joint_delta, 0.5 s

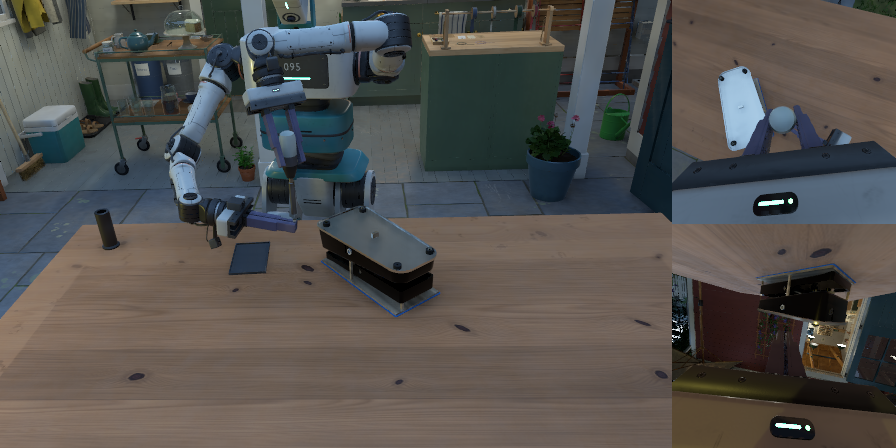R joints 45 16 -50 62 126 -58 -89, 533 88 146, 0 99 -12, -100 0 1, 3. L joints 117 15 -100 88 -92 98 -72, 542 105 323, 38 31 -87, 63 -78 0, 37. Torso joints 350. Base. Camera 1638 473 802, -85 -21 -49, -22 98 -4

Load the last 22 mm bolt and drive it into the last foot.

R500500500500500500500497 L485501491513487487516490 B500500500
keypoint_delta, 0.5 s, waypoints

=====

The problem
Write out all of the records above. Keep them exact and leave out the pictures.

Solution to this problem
joint_delta, 0.5 s

R joints 45 16 -50 62 126 -58 -89, 533 88 146, 0 99 -12, -100 0 1, 3. L joints 117 15 -100 88 -92 98 -72, 542 105 323, 38 31 -87, 63 -78 0, 37. Torso joints 350. Base. Camera 1638 473 802, -85 -21 -49, -22 98 -4

Load the last 22 mm bolt and drive it into the last foot.

R500500500500500500500497 L485501491513487487516490 B500500500
keypoint_delta, 0.5 s, waypoints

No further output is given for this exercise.